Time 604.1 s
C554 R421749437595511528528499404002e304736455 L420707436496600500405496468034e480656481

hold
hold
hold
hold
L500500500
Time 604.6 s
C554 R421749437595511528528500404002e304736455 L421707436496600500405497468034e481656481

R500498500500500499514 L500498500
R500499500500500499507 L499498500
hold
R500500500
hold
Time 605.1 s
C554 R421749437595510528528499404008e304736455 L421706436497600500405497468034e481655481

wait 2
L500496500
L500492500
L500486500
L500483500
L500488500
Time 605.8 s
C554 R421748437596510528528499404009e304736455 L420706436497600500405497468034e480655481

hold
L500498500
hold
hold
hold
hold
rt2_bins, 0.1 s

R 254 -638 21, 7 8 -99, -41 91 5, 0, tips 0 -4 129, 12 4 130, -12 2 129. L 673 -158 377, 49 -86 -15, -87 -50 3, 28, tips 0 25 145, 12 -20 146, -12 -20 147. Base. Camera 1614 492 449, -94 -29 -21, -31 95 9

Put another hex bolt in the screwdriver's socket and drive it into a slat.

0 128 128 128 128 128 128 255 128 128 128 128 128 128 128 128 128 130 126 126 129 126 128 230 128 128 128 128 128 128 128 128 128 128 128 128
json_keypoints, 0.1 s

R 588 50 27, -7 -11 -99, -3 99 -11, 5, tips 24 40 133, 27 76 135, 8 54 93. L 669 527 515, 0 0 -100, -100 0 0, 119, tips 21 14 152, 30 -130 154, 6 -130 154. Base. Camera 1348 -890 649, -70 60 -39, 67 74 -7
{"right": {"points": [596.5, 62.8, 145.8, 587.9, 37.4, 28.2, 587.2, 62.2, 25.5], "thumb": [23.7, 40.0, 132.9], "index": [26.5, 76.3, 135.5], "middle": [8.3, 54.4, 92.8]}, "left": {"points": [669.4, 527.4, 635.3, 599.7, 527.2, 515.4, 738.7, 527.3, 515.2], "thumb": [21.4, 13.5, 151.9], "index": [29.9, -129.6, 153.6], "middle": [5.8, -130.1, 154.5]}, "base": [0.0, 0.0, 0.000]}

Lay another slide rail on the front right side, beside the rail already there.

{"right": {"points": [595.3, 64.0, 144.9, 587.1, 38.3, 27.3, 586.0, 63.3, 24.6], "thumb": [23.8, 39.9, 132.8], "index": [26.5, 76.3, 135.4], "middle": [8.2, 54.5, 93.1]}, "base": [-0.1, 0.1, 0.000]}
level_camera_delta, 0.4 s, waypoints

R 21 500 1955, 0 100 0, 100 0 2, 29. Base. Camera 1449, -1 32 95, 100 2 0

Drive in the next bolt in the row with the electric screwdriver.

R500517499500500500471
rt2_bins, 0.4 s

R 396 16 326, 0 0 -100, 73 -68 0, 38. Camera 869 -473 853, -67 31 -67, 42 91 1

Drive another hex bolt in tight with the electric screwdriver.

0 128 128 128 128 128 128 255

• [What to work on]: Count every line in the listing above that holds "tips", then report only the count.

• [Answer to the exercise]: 2